I signed my name as "anonymous" not to hide my identity, but my embarrassment. I have been a client of the Cris Robins Agency for four years...in that time, I have written 6 novels, and twelve original screenplays. I finally woke up here in the last few months when I told Cris I had a new screenplay I wanted to send her...the best, I believe, I've written. She said not to send it because she was still going through the six scripts I had sent her, the same ones I had sent her in the month of September, 2001. (What kind of agent tells you not to send them your new material?) Anyway, to continue, I was sent an email a week ago telling me my contract was about to expire and if I wished I may re-sign with her agency. (What agent gives you the ball and tells you it's your call on whether to re-sign or not?) In other words, she was leaving it up to me.

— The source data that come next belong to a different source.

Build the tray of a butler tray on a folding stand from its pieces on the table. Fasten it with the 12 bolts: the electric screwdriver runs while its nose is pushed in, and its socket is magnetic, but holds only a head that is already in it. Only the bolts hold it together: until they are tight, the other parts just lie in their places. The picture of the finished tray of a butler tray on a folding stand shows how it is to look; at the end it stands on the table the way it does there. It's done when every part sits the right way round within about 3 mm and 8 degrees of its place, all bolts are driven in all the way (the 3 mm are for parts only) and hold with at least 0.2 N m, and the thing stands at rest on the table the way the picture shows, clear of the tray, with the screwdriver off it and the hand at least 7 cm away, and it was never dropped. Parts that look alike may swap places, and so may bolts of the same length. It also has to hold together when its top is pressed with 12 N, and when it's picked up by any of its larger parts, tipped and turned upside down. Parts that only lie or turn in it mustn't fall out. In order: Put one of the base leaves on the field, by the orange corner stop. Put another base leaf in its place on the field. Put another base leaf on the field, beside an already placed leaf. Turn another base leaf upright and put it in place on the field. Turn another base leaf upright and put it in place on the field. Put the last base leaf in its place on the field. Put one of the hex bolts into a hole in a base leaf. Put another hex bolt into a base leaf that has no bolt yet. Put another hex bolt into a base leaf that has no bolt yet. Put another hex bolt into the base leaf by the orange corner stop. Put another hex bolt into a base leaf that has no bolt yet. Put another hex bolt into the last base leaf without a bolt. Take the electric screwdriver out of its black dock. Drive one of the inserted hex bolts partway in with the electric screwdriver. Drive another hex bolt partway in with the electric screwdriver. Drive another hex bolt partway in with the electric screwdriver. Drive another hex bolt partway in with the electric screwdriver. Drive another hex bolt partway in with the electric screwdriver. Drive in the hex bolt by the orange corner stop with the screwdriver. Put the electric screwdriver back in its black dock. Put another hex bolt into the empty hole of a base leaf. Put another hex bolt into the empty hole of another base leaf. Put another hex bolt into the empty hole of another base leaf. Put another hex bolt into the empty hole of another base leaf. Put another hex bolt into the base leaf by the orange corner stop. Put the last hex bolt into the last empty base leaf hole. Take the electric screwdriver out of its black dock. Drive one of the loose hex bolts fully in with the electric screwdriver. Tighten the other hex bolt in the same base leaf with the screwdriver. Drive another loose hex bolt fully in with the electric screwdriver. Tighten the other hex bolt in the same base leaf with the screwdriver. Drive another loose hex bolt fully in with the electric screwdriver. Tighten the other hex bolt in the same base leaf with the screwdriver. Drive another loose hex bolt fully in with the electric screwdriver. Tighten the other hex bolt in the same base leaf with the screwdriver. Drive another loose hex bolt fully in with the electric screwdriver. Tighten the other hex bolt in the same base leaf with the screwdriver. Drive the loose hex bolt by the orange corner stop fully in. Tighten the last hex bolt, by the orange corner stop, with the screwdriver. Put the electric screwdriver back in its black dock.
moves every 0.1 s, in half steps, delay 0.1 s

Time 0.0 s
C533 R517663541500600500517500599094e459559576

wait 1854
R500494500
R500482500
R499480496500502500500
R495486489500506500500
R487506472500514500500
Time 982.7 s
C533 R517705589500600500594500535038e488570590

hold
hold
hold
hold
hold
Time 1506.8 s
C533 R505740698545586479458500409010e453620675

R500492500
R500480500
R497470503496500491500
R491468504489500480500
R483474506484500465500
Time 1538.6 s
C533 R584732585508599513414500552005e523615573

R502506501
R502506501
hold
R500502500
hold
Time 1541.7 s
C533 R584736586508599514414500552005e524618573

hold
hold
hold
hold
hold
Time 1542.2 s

Strange? I'd say so. Look, I'm just a working class guy who likes to write...junky stories...it's a hobby...I have a real job...but four years ago I thought, what the hell, maybe I should see if anyone else would like to read my junk. Cris did...but since then I believe, in four years time, I've received three phone calls from her...panicked through her announcements she was sending my scripts to various film companies: Miramax, HBO, etc....getting mine and my family's hopes up only to be shot down. A little piece of advice? If you write screenplays...or novels for that matter, and don't have an agent...just try to do it yourself. If you are a script writer, [The rest of this recommendation has been deleted for my own complex yet dull professional reasons. It's not that I have specific objections. I just don't think it's proper to have the recommendation on my site--especially when it's by an anonymous poster. If you want to find out what it originally said, write to arcadia95@cowboy.net and ask. -tnh] That's what I did...sold my blood at the blood bank here in town and exchanged my blood money for a money order. If I'm going to continue as a failure, I'd just as soon fail on my own. Thanks for letting me tell my tale.

#8 ::: P.W. Fenton ::: (view all by) ::: October 13, 2003, 09:01 AM:

I just received one of these brochures this morning and decided to look into it. Someone named "Mark Allen" is listed as the Administrative contact for this business. He is also listed as the owner of Imagin.net, an Internet Service Provider located at the very same Arlington, Texas address. I suspect there are many more business operating out of that same office. This is just one of many predators that prey on the hopes and dreams of aspiring "artists".